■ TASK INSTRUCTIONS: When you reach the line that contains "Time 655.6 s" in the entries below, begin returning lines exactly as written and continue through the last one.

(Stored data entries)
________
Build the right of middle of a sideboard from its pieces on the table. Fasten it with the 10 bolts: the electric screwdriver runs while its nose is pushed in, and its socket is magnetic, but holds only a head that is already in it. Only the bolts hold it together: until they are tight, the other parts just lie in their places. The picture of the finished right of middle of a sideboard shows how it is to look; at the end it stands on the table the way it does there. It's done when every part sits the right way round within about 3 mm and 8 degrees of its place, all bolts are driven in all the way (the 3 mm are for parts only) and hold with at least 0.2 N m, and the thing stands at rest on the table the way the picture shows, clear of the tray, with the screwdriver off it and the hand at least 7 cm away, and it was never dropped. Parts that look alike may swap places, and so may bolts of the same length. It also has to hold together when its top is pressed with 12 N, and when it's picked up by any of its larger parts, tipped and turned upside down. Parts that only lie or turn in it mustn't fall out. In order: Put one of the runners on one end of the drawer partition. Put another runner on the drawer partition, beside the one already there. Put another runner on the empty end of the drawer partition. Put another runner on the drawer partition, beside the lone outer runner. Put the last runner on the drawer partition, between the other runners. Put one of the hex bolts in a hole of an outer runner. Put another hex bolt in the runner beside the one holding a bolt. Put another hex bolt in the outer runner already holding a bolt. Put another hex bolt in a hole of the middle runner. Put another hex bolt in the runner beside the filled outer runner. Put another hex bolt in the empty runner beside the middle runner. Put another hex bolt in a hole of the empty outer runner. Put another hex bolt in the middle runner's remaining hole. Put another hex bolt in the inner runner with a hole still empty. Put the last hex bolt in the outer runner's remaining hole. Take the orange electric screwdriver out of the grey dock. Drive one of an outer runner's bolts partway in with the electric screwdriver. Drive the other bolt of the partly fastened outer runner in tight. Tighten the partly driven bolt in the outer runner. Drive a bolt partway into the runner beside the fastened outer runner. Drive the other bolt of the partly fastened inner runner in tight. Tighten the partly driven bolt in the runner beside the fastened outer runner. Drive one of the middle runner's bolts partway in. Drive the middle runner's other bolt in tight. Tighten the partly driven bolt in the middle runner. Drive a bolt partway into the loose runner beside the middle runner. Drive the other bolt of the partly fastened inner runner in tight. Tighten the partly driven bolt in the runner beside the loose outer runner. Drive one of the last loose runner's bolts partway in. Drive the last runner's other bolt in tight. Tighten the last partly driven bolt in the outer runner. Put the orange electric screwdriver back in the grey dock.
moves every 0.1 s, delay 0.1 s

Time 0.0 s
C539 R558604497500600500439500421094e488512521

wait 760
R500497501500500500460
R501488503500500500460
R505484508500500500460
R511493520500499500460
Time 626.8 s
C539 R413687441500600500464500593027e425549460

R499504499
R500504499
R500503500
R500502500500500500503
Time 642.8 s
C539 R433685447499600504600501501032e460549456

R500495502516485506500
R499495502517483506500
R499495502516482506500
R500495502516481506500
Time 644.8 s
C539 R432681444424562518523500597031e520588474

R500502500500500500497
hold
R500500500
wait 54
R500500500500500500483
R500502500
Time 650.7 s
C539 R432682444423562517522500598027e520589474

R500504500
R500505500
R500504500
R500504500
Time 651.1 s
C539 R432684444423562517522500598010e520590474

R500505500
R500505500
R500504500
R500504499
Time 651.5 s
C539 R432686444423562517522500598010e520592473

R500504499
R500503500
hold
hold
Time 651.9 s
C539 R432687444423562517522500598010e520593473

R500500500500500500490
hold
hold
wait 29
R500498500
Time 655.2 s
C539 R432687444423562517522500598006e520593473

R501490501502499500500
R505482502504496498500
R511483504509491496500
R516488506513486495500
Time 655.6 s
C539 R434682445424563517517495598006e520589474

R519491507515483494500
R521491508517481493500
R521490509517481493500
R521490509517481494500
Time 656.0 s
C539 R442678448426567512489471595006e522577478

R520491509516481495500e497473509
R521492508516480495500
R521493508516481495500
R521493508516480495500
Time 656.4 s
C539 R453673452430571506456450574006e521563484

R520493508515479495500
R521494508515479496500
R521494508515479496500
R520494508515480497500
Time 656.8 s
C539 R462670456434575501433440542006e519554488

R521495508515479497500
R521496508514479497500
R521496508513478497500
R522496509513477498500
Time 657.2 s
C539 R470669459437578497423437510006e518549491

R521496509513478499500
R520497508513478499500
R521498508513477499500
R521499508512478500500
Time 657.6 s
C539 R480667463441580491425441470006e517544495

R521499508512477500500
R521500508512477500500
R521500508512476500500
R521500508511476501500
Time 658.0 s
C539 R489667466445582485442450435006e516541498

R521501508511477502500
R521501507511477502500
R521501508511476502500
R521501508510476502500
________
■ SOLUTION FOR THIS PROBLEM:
Time 655.6 s
C539 R434682445424563517517495598006e520589474

R519491507515483494500
R521491508517481493500
R521490509517481493500
R521490509517481494500
Time 656.0 s
C539 R442678448426567512489471595006e522577478

R520491509516481495500e497473509
R521492508516480495500
R521493508516481495500
R521493508516480495500
Time 656.4 s
C539 R453673452430571506456450574006e521563484

R520493508515479495500
R521494508515479496500
R521494508515479496500
R520494508515480497500
Time 656.8 s
C539 R462670456434575501433440542006e519554488

R521495508515479497500
R521496508514479497500
R521496508513478497500
R522496509513477498500
Time 657.2 s
C539 R470669459437578497423437510006e518549491

R521496509513478499500
R520497508513478499500
R521498508513477499500
R521499508512478500500
Time 657.6 s
C539 R480667463441580491425441470006e517544495

R521499508512477500500
R521500508512477500500
R521500508512476500500
R521500508511476501500
Time 658.0 s
C539 R489667466445582485442450435006e516541498

R521501508511477502500
R521501507511477502500
R521501508511476502500
R521501508510476502500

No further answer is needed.